MegaManSec · MegaManSec · Jun 9, 2026 · Jun 9, 2026 · Jun 9, 2026 · Jun 9, 2026
@@ -378,6 +378,11 @@ final class AppDelegate: NSObject, NSApplicationDelegate, NSMenuDelegate {
   /// the menu. `checkHealth` confirms the peer's TCP port is open before we
   /// touch any local Bluetooth state.
   private func performSwitch(with device: NetworkDevice) {
+    // Don't start a full-set switch while a per-peripheral pair/handoff is in
+    // flight: it would issue a re-entrant connect/unregister on a peripheral
+    // that's already transitioning. The dropdown disables the Mac row for this
+    // too; this guard closes the brief click-race before the row re-renders.

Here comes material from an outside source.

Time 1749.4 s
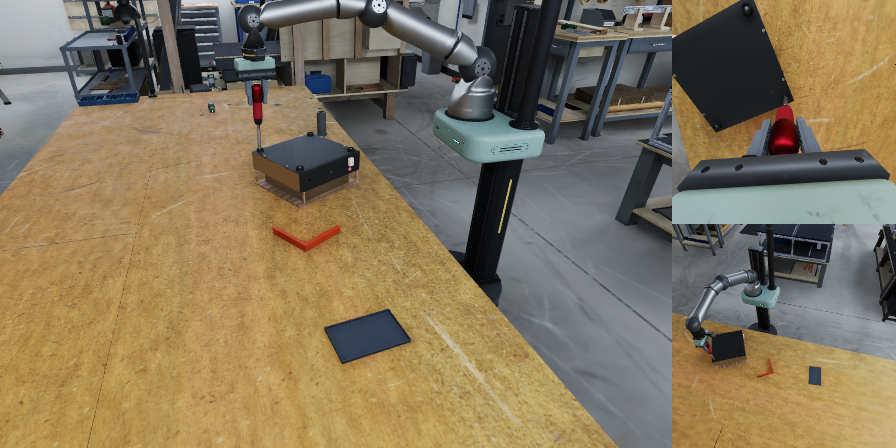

+    guard !bluetoothStore.isAnyPeripheralTransitioning else { return }
     device.checkHealth { [weak self] result in
       // `checkHealth` fires on its own queue. Hop to main before any UI or
       // store mutations, and before calling `checkActualConnectionStatusAsync`

@@ -84,24 +84,30 @@ extension ServiceBrowser: NetServiceDelegate {
       return parsed["fp"].flatMap { String(data: $0, encoding: .utf8) }
     }
 
-    for addressData in addresses {
-      if let host = getHost(from: addressData), sender.port != 0 {
-        let device = NetworkDevice(
-          id: sender.name,
-          name: sender.name,
-          host: host,
-          port: sender.port,
-          isActive: true,
-          fingerprint: fingerprint
-        )
-
-        DispatchQueue.main.async {
-          NetworkDeviceStore.shared.addDiscoveredNetworkDevice(device)
-          NetworkDeviceStore.shared.updateNetworkDevice(device)

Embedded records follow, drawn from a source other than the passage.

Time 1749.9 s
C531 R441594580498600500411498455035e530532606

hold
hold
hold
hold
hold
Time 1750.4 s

-          print("Device information updated: \(sender.name)")
-        }
-        break
-      }
+    guard sender.port != 0 else { return }
+
+    // Prefer an IPv4 address. `sender.addresses` ordering isn't guaranteed, and
+    // a link-local IPv6 address (fe80::…%enX) frequently won't round-trip
+    // through `NWEndpoint.Host`, so taking "whichever resolved first" can hand
+    // us an unusable host. On the same-LAN setup this app targets IPv4 always
+    // works; fall back to the first resolvable address for IPv6-only networks.
+    let resolvedHosts = addresses.compactMap { getHost(from: $0) }
+    guard let host = resolvedHosts.first(where: { !$0.contains(":") }) ?? resolvedHosts.first
+    else { return }
+
+    let device = NetworkDevice(
+      id: sender.name,
+      name: sender.name,
+      host: host,
+      port: sender.port,
+      isActive: true,
+      fingerprint: fingerprint
+    )
+
+    DispatchQueue.main.async {
+      NetworkDeviceStore.shared.addDiscoveredNetworkDevice(device)

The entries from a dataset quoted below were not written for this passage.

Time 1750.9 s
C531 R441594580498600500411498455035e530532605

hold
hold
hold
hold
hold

+      NetworkDeviceStore.shared.updateNetworkDevice(device)
+      print("Device information updated: \(sender.name)")
     }
   }
 

@@ -63,21 +63,49 @@ struct NetworkDevice: Identifiable, Codable {
   // MARK: - Public Methods
 
   /// Updates the device information with data from another device, applying
-  /// the TOFU fingerprint pin: a mismatch between our stored fingerprint and
-  /// the peer's advertised fingerprint causes us to drop the new routing
-  /// info, mark the device inactive, and stash the incoming fingerprint as
-  /// `pendingFingerprint` so the user can explicitly trust it later.
+  /// the TOFU fingerprint pin. Once a fingerprint is pinned, the routing info
+  /// (`host`/`port`/`isActive`) is only updated by an advertisement carrying
+  /// that same fingerprint. A *different* fingerprint is dropped, the device
+  /// marked inactive, and the incoming value stashed as `pendingFingerprint`
+  /// for an explicit user "Trust". A *missing* fingerprint is ignored entirely
+  /// — it can't prove the pinned identity, so an impersonator advertising the
+  /// peer's Bonjour name with no `fp` can't re-point us at their machine.
   mutating func update(with device: NetworkDevice) {
-    if let stored = fingerprint,
-      let incoming = device.fingerprint,
-      stored != incoming
-    {
-      isActive = false
+    // Once a fingerprint is pinned (TOFU), only an advertisement that proves
+    // that exact identity may move the routing info.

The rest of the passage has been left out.